Rafael Belaunde A.
Perú21, 25 de mayo de 2016
Son actividades económicas informales aquellas que se ejecutan fuera del marco normativo legal. La informalidad supone ausencia de cargas tributarias directas, elusión de trámites y liberación de sometimiento a regulaciones, pero también implican inseguridad y desprotección por parte del Estado. Cuando los beneficios de la formalidad superan sus costos, la informalidad carece de incentivo.
Como aquí la tributación tiene un importante componente indirecto que grava a todos (impuesto a las ventas y selectivo al consumo), muchos que no encajan en la formalidad por incapacidad de asumir su costo son legítimamente informales. Ejemplos: lustrabotas, lavacarros, vendedores ambulantes, la mayoría de los campesinos, y el grueso de los mineros informales.
Se estima que alrededor del 50% de la actividad económica es informal y el autoempleo bordea el 40%. Ese 40% no es alevosa o voluntariamente informal, simplemente no tiene alternativa.
Existe, claro, el informal ilegítimo que evade externalidades transfiriéndolas a la sociedad o al medio ambiente, como el que genera daño ambiental sin asumir el costo de remediarlo.
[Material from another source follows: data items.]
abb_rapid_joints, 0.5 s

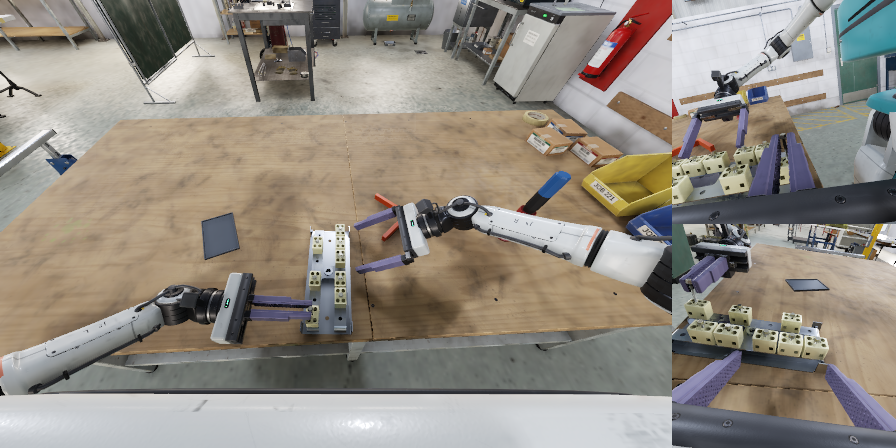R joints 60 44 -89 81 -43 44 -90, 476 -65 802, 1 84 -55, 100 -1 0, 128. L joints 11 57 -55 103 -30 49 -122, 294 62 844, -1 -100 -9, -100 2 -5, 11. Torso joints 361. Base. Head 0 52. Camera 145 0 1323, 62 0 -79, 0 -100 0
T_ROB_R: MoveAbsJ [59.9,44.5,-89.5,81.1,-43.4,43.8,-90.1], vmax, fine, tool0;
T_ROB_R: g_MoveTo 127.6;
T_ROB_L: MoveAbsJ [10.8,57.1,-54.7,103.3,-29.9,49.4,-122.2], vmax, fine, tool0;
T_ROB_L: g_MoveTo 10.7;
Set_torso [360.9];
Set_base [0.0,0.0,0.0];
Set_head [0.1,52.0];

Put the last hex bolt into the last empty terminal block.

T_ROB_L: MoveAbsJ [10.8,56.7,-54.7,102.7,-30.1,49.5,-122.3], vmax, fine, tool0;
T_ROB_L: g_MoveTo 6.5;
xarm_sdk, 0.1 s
La informalidad que debe combatirse, entonces, es la alevosa, no la legítima, pero nuestro Estado miope ataca por igual a justos y pecadores. Su abuso es secular: durante la Colonia, por ejemplo, se apeló a las “Reducciones de Indios” para enfrentar la inadaptación al sistema. El sustento argumentativo de la catequización que se utilizó para justificarlas terminó siendo una excusa para despojar de tierras a la población indígena. Ya en la República, en la década del veinte, la Ley de Conscripción Vial, que implicaba trabajo obligatorio, solo podía redimirse pagando el equivalente al trabajo que se evadía: una barrera para pobres. El antiguo Servicio Militar Obligatorio, con sus válvulas de escape elitistas, era igualmente discriminatorio.
Los actuales argumentos para marginar se sustentan en una aspiración utópica: acomodar la realidad a la normativa, no al revés. Se imponen parámetros arbitrarios a quienes no “encajan” en el sistema. Se elaboran normas como si nuestra sociedad estuviera compuesta solo por agentes prósperos y poderosos, lo cual explica el alto grado de informalidad prevaleciente.
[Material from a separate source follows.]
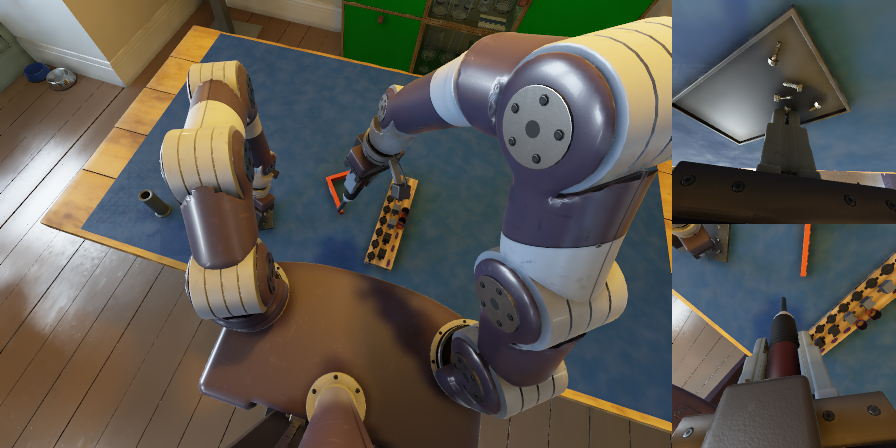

Si alguien instala una botica en el garaje de su casa en algún distrito emergente, la autoridad puede clausurarla por no contar con un farmacéutico colegiado. Si se decide construir una vivienda, la asistencia de un maestro de obras incumple la obligación de supervisión permanente de un ingeniero. A los mineros artesanales se les obliga a contar con estudios más complejos que los que se requirieron para abrir la mina Toquepala. El Estado desprecia prácticas tradicionales para imponer, a rajatabla, procedimientos innecesarios, casi siempre menos útiles que la experiencia empírica de los mismos emprendedores.
Una perversa costumbre para condicionar el libre albedrío y perpetuar el tutelaje, instaurada hace casi cinco siglos con las Reducciones de Indios, reaparece recurrentemente impulsada por quienes desde el poder restringen las posibilidades de progreso de millones de ciudadanos. El caso de la minería artesanal es el más reciente ejemplo. La incapacidad estatal para discernir entre ilegal e informal resulta perversamente premeditada.
Acabemos la exclusión promovida desde el Estado.